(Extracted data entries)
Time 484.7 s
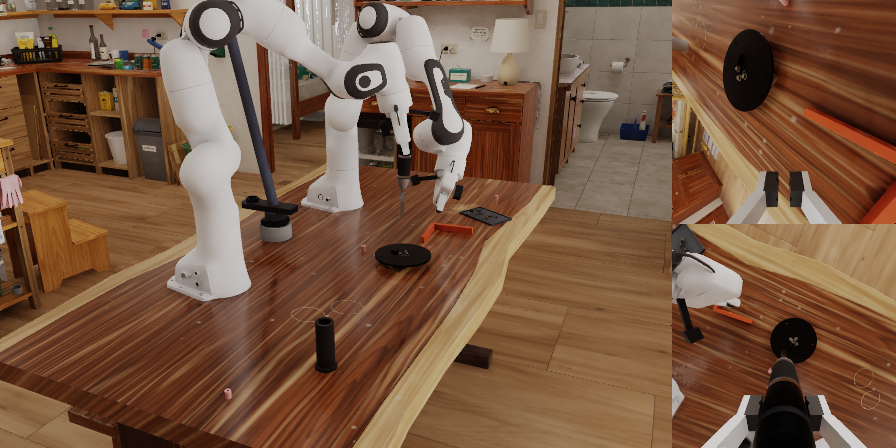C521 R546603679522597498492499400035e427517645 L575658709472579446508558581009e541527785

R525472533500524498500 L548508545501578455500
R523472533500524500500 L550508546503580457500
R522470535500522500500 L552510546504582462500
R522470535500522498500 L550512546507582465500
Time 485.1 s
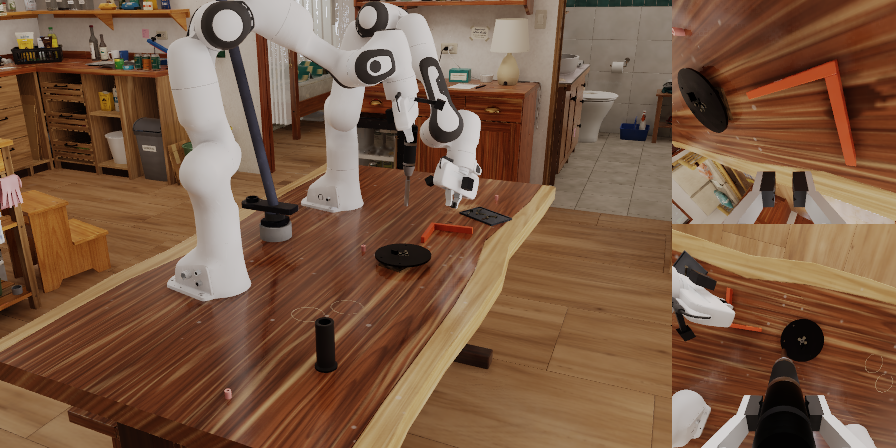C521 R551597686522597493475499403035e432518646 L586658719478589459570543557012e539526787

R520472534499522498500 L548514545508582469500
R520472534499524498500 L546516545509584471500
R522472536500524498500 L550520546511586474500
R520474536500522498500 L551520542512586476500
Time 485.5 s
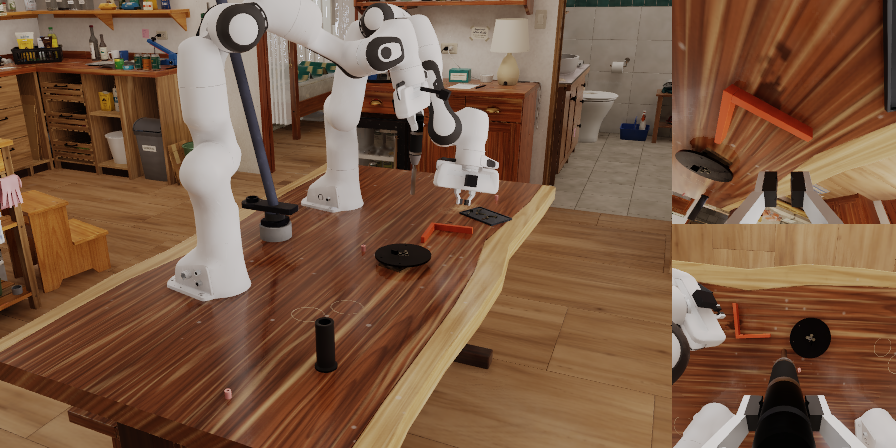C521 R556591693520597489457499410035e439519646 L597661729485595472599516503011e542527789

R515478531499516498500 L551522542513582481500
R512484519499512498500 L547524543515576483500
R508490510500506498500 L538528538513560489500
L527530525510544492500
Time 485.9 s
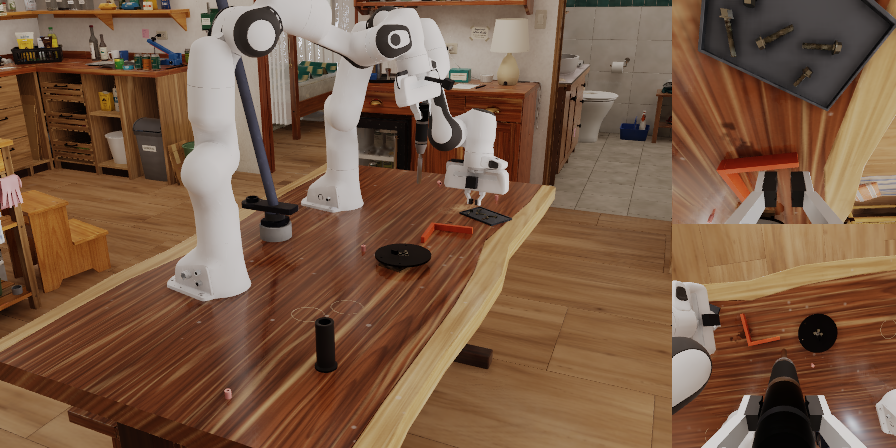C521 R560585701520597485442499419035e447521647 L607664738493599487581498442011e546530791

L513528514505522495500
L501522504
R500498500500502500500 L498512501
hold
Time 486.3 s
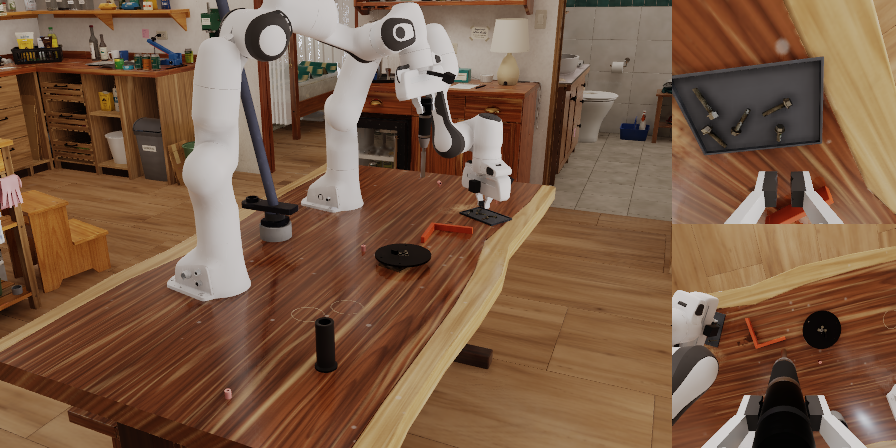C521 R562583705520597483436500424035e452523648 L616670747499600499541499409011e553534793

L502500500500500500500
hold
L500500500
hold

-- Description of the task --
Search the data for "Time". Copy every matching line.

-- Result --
Time 484.7 s
Time 485.1 s
Time 485.5 s
Time 485.9 s
Time 486.3 s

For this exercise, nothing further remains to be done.